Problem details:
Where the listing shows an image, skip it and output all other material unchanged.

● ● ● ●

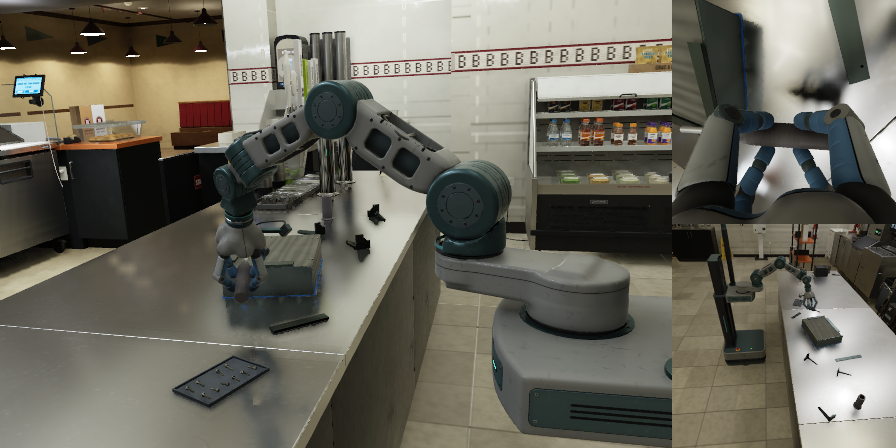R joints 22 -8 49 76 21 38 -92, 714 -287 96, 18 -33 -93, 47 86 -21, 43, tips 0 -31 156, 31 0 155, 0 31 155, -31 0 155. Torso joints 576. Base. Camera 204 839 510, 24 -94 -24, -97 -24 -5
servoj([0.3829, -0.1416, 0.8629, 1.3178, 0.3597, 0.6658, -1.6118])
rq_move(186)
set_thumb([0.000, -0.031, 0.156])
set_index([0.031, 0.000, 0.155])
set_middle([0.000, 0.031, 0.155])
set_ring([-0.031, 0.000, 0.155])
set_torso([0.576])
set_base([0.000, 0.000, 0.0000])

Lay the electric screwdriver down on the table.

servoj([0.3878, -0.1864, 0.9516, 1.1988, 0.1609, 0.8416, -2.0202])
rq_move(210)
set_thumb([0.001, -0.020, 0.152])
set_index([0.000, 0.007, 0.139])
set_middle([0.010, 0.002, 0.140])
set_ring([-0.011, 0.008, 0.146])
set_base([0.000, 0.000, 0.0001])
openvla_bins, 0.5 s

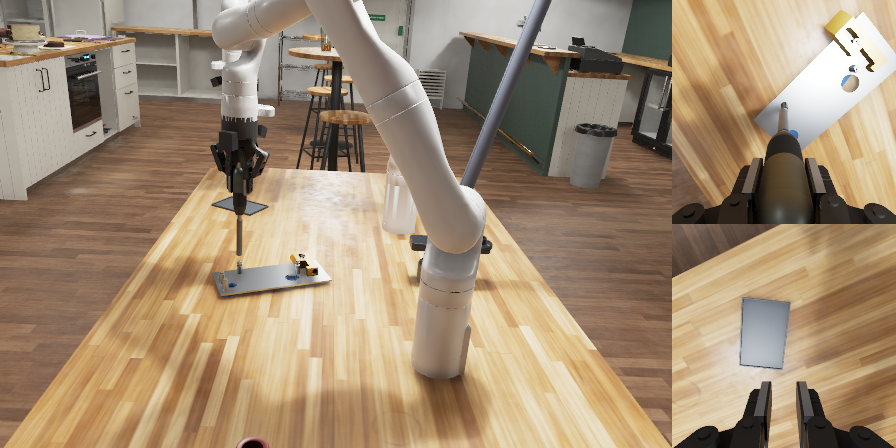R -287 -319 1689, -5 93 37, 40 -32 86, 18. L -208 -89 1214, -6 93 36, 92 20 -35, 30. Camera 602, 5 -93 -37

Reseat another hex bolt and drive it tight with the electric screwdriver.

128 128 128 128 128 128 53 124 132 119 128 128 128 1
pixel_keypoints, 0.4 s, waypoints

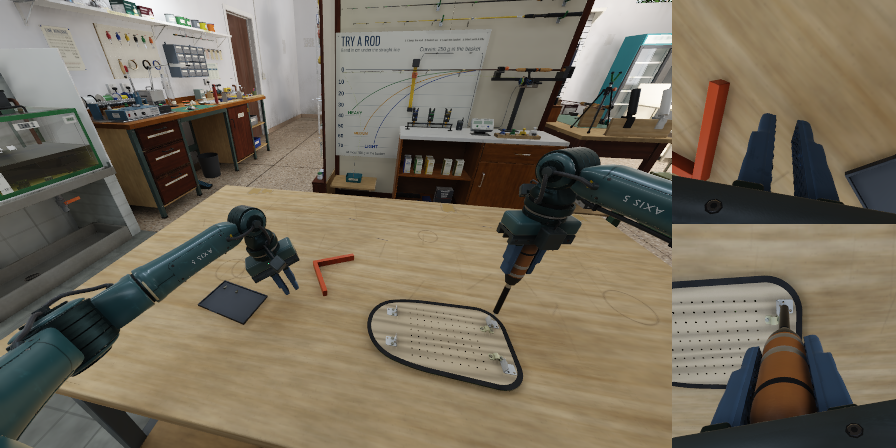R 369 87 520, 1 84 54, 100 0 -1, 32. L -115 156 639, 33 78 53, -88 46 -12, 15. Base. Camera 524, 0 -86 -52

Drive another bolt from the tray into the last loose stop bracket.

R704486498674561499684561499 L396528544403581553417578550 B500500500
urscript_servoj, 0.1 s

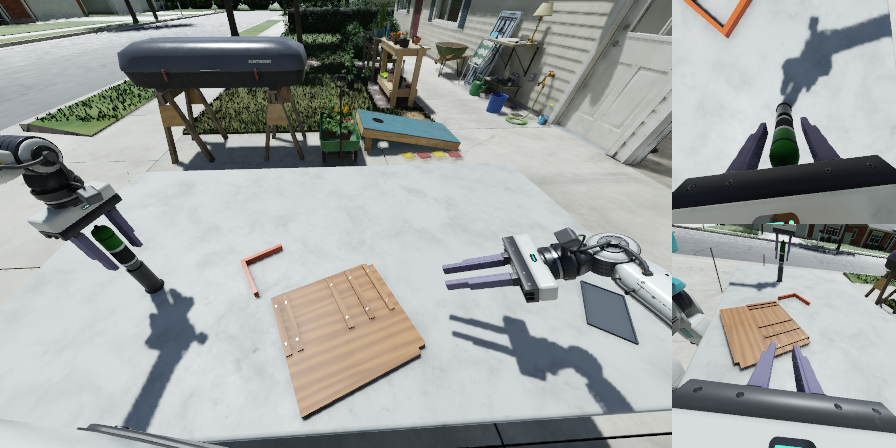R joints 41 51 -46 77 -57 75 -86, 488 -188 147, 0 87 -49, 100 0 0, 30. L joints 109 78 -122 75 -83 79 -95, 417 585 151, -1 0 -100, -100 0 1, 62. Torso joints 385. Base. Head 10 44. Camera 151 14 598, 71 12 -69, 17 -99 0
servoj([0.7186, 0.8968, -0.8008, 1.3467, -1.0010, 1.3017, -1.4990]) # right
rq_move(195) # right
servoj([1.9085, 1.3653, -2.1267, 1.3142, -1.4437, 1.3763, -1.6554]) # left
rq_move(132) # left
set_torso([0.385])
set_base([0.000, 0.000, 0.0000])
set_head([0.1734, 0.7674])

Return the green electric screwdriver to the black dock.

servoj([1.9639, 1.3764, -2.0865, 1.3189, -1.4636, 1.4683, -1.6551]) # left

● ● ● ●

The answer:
R joints 22 -8 49 76 21 38 -92, 714 -287 96, 18 -33 -93, 47 86 -21, 43, tips 0 -31 156, 31 0 155, 0 31 155, -31 0 155. Torso joints 576. Base. Camera 204 839 510, 24 -94 -24, -97 -24 -5
servoj([0.3829, -0.1416, 0.8629, 1.3178, 0.3597, 0.6658, -1.6118])
rq_move(186)
set_thumb([0.000, -0.031, 0.156])
set_index([0.031, 0.000, 0.155])
set_middle([0.000, 0.031, 0.155])
set_ring([-0.031, 0.000, 0.155])
set_torso([0.576])
set_base([0.000, 0.000, 0.0000])

Lay the electric screwdriver down on the table.

servoj([0.3878, -0.1864, 0.9516, 1.1988, 0.1609, 0.8416, -2.0202])
rq_move(210)
set_thumb([0.001, -0.020, 0.152])
set_index([0.000, 0.007, 0.139])
set_middle([0.010, 0.002, 0.140])
set_ring([-0.011, 0.008, 0.146])
set_base([0.000, 0.000, 0.0001])
openvla_bins, 0.5 s

R -287 -319 1689, -5 93 37, 40 -32 86, 18. L -208 -89 1214, -6 93 36, 92 20 -35, 30. Camera 602, 5 -93 -37

Reseat another hex bolt and drive it tight with the electric screwdriver.

128 128 128 128 128 128 53 124 132 119 128 128 128 1
pixel_keypoints, 0.4 s, waypoints

R 369 87 520, 1 84 54, 100 0 -1, 32. L -115 156 639, 33 78 53, -88 46 -12, 15. Base. Camera 524, 0 -86 -52

Drive another bolt from the tray into the last loose stop bracket.

R704486498674561499684561499 L396528544403581553417578550 B500500500
urscript_servoj, 0.1 s

R joints 41 51 -46 77 -57 75 -86, 488 -188 147, 0 87 -49, 100 0 0, 30. L joints 109 78 -122 75 -83 79 -95, 417 585 151, -1 0 -100, -100 0 1, 62. Torso joints 385. Base. Head 10 44. Camera 151 14 598, 71 12 -69, 17 -99 0
servoj([0.7186, 0.8968, -0.8008, 1.3467, -1.0010, 1.3017, -1.4990]) # right
rq_move(195) # right
servoj([1.9085, 1.3653, -2.1267, 1.3142, -1.4437, 1.3763, -1.6554]) # left
rq_move(132) # left
set_torso([0.385])
set_base([0.000, 0.000, 0.0000])
set_head([0.1734, 0.7674])

Return the green electric screwdriver to the black dock.

servoj([1.9639, 1.3764, -2.0865, 1.3189, -1.4636, 1.4683, -1.6551]) # left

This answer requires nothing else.